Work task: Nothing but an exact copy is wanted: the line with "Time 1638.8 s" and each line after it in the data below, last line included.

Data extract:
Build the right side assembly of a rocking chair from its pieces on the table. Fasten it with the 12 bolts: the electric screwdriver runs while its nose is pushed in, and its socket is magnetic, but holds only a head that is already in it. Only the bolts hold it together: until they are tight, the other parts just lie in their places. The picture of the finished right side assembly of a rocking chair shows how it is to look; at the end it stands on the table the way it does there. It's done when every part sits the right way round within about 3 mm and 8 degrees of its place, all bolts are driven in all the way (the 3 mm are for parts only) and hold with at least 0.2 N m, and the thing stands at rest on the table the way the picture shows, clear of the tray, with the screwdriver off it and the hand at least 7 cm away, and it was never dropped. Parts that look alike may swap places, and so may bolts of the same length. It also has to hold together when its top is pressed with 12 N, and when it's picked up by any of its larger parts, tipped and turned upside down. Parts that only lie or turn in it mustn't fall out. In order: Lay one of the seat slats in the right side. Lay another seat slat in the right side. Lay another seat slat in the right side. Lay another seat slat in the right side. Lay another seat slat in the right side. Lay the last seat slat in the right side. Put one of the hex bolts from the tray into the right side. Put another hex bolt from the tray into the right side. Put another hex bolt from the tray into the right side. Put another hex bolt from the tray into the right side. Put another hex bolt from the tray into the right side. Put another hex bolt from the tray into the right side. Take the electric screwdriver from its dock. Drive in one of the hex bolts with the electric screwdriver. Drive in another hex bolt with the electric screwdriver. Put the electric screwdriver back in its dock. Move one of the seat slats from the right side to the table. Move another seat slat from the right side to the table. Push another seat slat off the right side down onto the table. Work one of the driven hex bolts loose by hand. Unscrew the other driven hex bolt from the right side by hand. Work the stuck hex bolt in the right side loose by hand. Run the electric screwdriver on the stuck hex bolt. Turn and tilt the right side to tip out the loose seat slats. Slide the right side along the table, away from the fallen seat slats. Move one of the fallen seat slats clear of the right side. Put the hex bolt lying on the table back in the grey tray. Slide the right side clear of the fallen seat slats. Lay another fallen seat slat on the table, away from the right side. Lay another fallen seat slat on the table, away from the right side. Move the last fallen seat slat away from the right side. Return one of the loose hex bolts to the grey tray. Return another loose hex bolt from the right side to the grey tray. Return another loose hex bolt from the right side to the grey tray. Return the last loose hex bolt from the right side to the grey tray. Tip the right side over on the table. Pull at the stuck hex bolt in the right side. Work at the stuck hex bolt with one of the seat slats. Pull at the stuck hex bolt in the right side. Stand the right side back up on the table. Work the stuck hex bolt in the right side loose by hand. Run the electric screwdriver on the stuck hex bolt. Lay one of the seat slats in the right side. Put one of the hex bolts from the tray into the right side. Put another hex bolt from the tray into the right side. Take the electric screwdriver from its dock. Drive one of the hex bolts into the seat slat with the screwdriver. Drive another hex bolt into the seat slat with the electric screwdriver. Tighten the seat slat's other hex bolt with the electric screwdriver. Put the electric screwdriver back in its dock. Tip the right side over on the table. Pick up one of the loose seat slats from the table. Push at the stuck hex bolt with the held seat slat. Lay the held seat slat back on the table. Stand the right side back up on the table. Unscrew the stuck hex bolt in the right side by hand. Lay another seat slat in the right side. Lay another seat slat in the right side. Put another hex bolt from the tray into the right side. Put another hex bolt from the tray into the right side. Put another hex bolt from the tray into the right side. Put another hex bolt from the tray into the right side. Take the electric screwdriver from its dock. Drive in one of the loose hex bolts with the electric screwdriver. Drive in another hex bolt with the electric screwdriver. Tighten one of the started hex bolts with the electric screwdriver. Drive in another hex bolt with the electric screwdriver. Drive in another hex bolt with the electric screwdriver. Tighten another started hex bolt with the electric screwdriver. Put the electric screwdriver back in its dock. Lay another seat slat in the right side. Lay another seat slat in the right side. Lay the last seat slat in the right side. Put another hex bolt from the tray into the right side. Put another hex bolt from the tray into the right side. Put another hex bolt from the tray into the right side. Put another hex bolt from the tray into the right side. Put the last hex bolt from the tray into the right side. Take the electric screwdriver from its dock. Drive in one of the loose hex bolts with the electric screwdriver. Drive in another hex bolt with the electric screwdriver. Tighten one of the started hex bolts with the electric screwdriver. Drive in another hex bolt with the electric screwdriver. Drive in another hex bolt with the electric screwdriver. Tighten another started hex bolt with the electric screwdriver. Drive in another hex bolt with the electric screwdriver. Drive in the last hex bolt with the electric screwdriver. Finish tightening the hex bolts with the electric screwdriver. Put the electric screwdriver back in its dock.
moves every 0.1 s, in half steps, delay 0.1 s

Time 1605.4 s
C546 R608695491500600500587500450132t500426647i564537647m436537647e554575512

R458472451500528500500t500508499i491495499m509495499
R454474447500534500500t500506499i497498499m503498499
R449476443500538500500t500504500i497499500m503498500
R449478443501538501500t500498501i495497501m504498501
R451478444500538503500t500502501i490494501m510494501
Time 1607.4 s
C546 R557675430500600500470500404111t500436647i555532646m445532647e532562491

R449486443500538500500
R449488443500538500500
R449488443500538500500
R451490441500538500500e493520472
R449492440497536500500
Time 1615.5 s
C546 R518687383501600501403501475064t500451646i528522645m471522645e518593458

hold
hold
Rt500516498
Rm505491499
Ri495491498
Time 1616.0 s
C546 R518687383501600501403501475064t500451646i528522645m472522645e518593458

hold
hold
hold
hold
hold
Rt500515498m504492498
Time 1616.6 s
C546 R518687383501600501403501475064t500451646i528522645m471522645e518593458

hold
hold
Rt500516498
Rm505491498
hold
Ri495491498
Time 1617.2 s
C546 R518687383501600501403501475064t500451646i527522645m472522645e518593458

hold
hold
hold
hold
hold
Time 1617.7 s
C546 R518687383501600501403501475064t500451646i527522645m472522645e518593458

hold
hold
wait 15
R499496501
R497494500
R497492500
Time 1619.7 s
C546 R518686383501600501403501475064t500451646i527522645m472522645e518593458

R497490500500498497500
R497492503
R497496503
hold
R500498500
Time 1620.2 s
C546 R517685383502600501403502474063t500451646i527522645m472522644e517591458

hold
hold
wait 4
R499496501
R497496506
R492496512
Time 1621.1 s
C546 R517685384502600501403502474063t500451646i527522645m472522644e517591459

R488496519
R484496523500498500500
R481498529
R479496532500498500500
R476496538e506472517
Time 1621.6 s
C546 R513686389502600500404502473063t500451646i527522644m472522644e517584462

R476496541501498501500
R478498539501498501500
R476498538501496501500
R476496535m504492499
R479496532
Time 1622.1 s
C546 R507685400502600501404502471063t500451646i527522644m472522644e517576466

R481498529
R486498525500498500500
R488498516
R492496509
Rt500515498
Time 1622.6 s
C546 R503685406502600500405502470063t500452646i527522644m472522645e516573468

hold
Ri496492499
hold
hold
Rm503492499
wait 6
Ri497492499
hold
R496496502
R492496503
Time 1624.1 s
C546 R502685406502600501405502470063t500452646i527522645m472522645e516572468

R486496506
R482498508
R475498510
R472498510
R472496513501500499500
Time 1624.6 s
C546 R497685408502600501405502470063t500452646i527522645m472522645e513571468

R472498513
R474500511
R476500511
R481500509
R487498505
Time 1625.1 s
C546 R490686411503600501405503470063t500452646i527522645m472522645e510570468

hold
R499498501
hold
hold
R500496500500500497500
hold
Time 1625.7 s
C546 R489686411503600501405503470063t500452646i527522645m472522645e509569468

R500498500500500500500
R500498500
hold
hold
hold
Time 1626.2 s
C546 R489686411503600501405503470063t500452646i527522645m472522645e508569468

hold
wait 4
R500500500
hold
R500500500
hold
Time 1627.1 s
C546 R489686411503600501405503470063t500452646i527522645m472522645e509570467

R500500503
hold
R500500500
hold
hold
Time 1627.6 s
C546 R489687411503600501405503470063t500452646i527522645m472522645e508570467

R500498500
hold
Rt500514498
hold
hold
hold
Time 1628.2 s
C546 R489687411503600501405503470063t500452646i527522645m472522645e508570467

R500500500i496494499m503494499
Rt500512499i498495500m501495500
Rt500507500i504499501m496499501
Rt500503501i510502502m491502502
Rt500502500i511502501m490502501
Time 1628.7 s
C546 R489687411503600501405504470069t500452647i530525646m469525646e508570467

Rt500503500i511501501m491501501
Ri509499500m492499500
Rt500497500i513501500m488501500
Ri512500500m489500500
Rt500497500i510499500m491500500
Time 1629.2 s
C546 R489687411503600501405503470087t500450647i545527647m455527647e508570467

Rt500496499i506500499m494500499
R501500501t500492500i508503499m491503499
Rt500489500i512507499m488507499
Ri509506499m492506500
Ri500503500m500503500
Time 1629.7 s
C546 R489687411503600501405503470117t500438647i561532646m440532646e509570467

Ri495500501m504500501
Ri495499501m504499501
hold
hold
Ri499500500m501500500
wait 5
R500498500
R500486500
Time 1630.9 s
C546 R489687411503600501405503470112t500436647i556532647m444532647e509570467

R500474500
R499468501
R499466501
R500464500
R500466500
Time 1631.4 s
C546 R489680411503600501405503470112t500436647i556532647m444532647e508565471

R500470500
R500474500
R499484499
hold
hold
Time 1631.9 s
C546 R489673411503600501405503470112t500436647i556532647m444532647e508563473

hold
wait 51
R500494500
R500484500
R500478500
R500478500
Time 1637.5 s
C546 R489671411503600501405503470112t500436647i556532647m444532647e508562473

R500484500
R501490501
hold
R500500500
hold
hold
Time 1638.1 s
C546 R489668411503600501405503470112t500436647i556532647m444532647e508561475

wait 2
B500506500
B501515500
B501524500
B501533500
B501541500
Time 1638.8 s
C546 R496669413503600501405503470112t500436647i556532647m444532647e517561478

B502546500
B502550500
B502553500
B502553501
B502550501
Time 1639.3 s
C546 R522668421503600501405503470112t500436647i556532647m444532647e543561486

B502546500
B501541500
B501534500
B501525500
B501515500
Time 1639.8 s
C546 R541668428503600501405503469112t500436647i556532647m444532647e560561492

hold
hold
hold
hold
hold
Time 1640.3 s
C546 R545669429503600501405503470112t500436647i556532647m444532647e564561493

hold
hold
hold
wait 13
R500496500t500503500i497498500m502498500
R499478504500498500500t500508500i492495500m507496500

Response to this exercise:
Time 1638.8 s
C546 R496669413503600501405503470112t500436647i556532647m444532647e517561478

B502546500
B502550500
B502553500
B502553501
B502550501
Time 1639.3 s
C546 R522668421503600501405503470112t500436647i556532647m444532647e543561486

B502546500
B501541500
B501534500
B501525500
B501515500
Time 1639.8 s
C546 R541668428503600501405503469112t500436647i556532647m444532647e560561492

hold
hold
hold
hold
hold
Time 1640.3 s
C546 R545669429503600501405503470112t500436647i556532647m444532647e564561493

hold
hold
hold
wait 13
R500496500t500503500i497498500m502498500
R499478504500498500500t500508500i492495500m507496500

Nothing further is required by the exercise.